Numa tradição que pode chegar a coisas como O desprezo, onde isso se esconde nas entranhas do filme filosófico de Godard; em Noivo neurótico, noiva nervosa; ou até mesmo em 500 dias com ela, a versão anos 2000 disso tudo. 

Filmes que são sempre sobre isso. Essa desculpa do romance na superfície que é mesmo, no fundo, sobre a toxicidade masculina que a gente não percebe que carrega. 

Caminhos tortos. Longe de ser uma grande obra-prima que vai rivalizar com alguns filmes desses aí, traz essa mesma coisa pra uma geração Z ou millennial tardia. Com menos heteronormatividade e branquitude. Colocando sobre um cinéfilo de trinta e alguns anos esse mal humor e essa arrogância que só quem tem a certeza de estar sempre certo tem. O que, para críticos de cinema, pode ser uma experiência dolorosamente próxima de se assistir.

O texto é o que tem de mais chamativo aqui. Os discursos de cinema e representação forçados nos diálogos. Piadas e comentários claramente falando de coisas tipo Podres de ricos, por exemplo. Como quando ele se incomoda com a comédia romântica genérica que eles assistem em algum festival. Não só com o filme mas com o fato do filme mover tanta gente.
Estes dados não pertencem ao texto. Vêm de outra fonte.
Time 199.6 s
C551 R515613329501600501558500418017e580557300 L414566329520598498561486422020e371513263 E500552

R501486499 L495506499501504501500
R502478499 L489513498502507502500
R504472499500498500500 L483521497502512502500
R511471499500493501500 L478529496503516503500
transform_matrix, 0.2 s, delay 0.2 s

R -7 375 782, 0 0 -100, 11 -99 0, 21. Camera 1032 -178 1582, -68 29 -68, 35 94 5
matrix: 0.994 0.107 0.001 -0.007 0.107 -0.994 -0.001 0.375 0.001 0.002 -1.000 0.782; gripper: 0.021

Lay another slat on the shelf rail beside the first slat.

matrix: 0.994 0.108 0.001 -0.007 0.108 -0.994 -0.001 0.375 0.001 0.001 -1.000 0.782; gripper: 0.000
Um filme feito por asiáticos sobre asiáticos, que por bem ou mal é um marco de representatividade. Incomodado, no fundo, com o traço “popular” do cinema popular. 

Mas por outro lado Randall Park – ou Adrian Tomine, que fez o roteiro baseado na própria HQ – incorre aqui em um risco real de uma certa hipocrisia nessas piadinhas. Visto que não tem nada demais na forma de Caminhos tortos. Tudo pode acabar soando como o cara medíocre criticando a mediocridade dos pares. Como o diretor que faz um filme medíocre para criticar o cinema medíocre. Metalinguagem? 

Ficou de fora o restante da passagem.